Abstract
New-generation antidepressants are a heterogeneous class of drugs used in the treatment of depression and related disorders. This review deals with the first new-generation antidepressant class to enter the pharmaceutical market, i.e., selective serotonin reuptake inhibitors (SSRIs), which are still the most prescribed and widely used ones. Their common characteristics are the comparable clinical efficacy, good tolerability and relative safety in comparison to “first generation antidepressants”, i.e. classic tricyclic antidepressants and monoamine oxidase inhibitors.
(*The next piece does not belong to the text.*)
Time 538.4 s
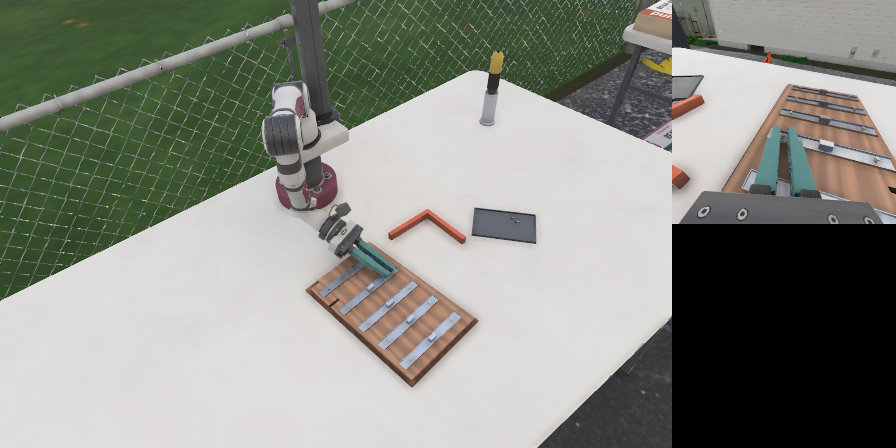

This class of drugs includes fluoxetine, citalopram, paroxetine, sertraline, fluvoxamine and, since 2011, vilazodone.
In this review, the main pharmacodynamic and pharmacokinetic properties of the six commercially available SSRIs are described, focusing on side and toxic effects, chemical-clinical correlations, interactions with other drugs, the role of therapeutic drug monitoring (TDM) and related bioanalytical methodologies.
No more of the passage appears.